Sources: src/tplr/compress.py:35-178 . src/tplr/neurons.py:40-124 .

During training, miners apply weight decay and momentum updates to gradients before compression. This process helps stabilize training and improve convergence.

Weight decay helps prevent overfitting by regularizing model parameters. It is applied directly to the parameters before updating the momentum:

flowchart LR
    A["Parameter p"] --> B["p.data.mul_(1.0 - lr * weight_decay)"]
    B --> C["Parameter p'"]

Momentum helps accelerate gradients in the relevant direction and dampens oscillations. In Templar, momentum is:

  1. First scaled by a decay factor to reduce the influence of older gradients
  2. Then updated with the current gradient scaled by the learning rate
  3. For the first iteration, momentum is set directly to the gradient to avoid cold starts
flowchart TD
    A["First Iteration?"] -- "Yes" --> B["momentum = grad * lr"]
    A -- "No" --> C["momentum *= momentum_decay"]
    C --> D["momentum += grad * lr"]
    B --> E["Proceed to Compression"]
    D --> E

Sources: src/tplr/neurons.py:80-97 . neurons/miner.py:80-97 .

The Templar system uses Discrete Cosine Transform (DCT) based compression to efficiently share gradients across the network.

flowchart LR
    subgraph "Encoding"
        A["Original Gradient"] --> B["Split into Chunks"]
        B --> C["Apply DCT Transform"]
        C --> D["Keep Top-K Values"]
        D --> E["Compress to (indices, values)"]
    end
    
    subgraph "Decoding"
        F["(indices, values)"] --> G["Reconstruct Sparse Matrix"]
        G --> H["Apply Inverse DCT"]
        H --> I["Reassemble Chunks"]
        I --> J["Reconstructed Gradient"]
    end
    
    E -- "Transfer" --> F

The TransformDCT class handles the encoding and decoding process, while CompressDCT manages the selection of top-K components and creates compressed representations.

Sources: src/tplr/compress.py:35-178 . src/tplr/neurons.py:100-112 .

Two key hyperparameters control the compression process:

ParameterDescriptionDefault Value
target_chunkSize of chunks for DCT transform64
topk_compressionNumber of DCT coefficients to keep32

The combination of these parameters allows for significant compression while preserving essential gradient information.

Sources: hparams.json:12-13 . neurons/miner.py:132-134 .

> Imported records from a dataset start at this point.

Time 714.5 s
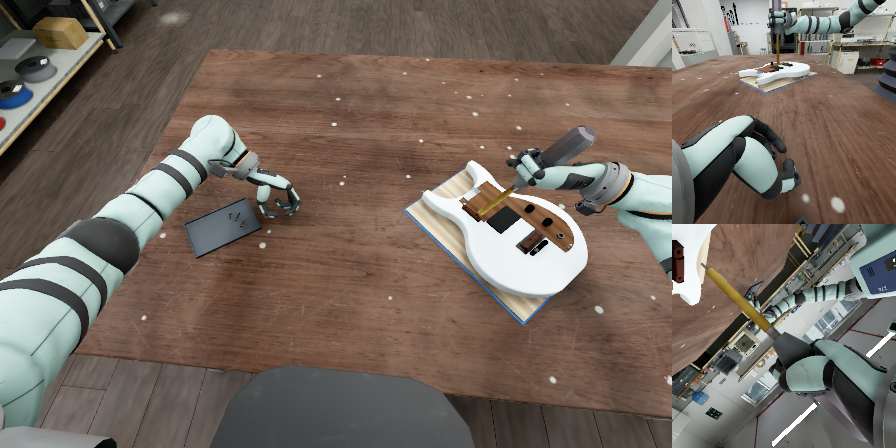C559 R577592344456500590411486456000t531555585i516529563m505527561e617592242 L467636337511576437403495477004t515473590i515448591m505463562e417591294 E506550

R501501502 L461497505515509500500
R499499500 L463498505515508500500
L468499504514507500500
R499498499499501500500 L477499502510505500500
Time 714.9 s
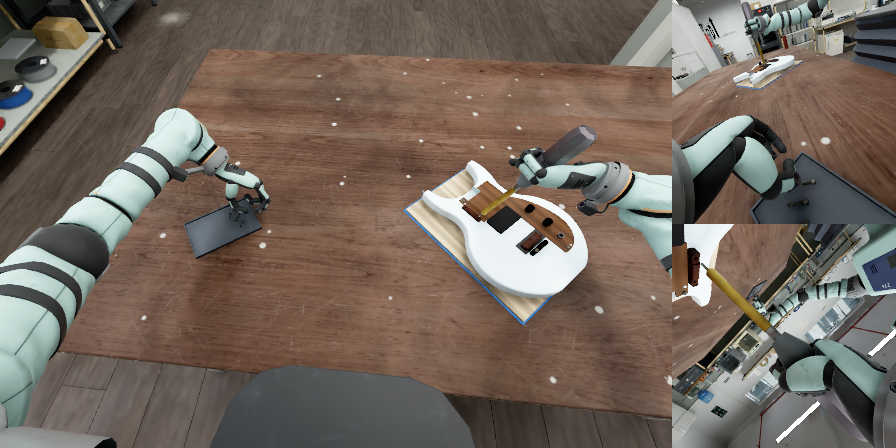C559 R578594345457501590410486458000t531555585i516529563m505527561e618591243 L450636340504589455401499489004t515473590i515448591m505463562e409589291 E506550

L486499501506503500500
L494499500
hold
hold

The prepare_gradient_dict function is the central component that orchestrates the entire gradient processing pipeline:

flowchart TD
    A["Model Parameters & Gradients"] --> B["Apply Weight Decay"]
    B --> C["Update Momentum"]
    C --> D["Transform via DCT"]
    D --> E["Compress with Top-K Selection"]
    E --> F["Create Gradient Dictionary"]
    F --> G["Attach Metadata"]
    G --> H["Return for Communication"]

This function:

  1. Applies weight decay to model parameters
  2. Updates momentum tensors with current gradients
  3. Transforms and compresses using DCT
  4. Creates a dictionary containing compressed gradient data
  5. Attaches metadata like the current window and pages information

Sources: src/tplr/neurons.py:40-124 .

The TransformDCT class handles the mathematical transformation of gradients using Discrete Cosine Transform. It:

  1. Initializes by generating DCT basis matrices for all parameter shapes
  2. Encodes parameters by transforming them into the frequency domain
  3. Decodes parameters by transforming from frequency domain back to spatial domain

The DCT transformation concentrates most of the signal energy in fewer coefficients, allowing for effective compression by discarding less important components.

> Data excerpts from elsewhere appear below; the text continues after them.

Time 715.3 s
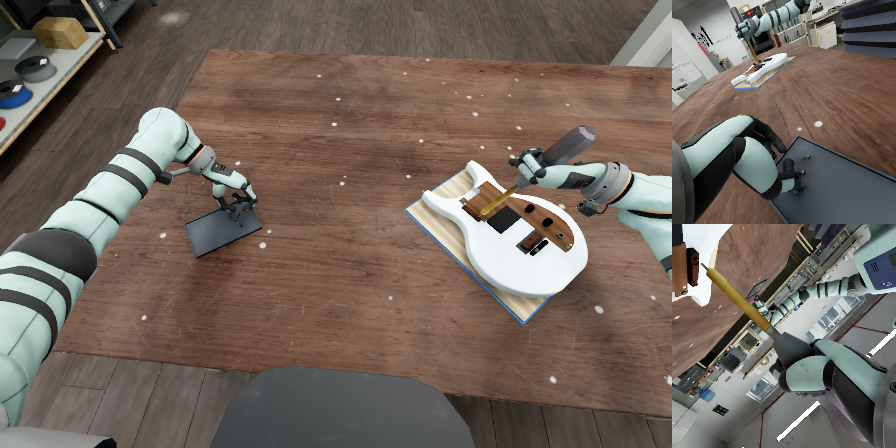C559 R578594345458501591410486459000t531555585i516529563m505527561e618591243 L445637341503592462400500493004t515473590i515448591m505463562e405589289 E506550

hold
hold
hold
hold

Sources: src/tplr/compress.py:35-120 .

The CompressDCT class handles the actual compression by:

  1. Taking DCT-transformed tensors and selecting the top-K components by magnitude
  2. Storing only the indices and values of these components
  3. Providing methods to reconstruct the original tensor from the compressed representation

Sources: src/tplr/compress.py:123-178 .

The flow of gradient data through the system illustrates how miners and validators interact through gradients:

sequenceDiagram
    participant Miner
    participant R2Storage as "R2 Gradient Bucket"
    participant Validator
    
    Miner->>Miner: Train model & compute gradients
    Miner->>Miner: Apply weight decay
    Miner->>Miner: Update momentum
    Miner->>Miner: Compress gradients (DCT + Top-K)
    Miner->>R2Storage: Upload compressed gradients
    
    Validator->>R2Storage: Download compressed gradients
    Validator->>Validator: Decompress gradients
    Validator->>Validator: Evaluate model improvements
    Validator->>Validator: Update miner scores

Each gradient upload contains:

  • Compressed parameter indices and values for each layer
  • Metadata about the current window and training pages
  • Timestamp information for proper synchronization

Sources: neurons/miner.py:415-426 . neurons/validator.py:827-859 .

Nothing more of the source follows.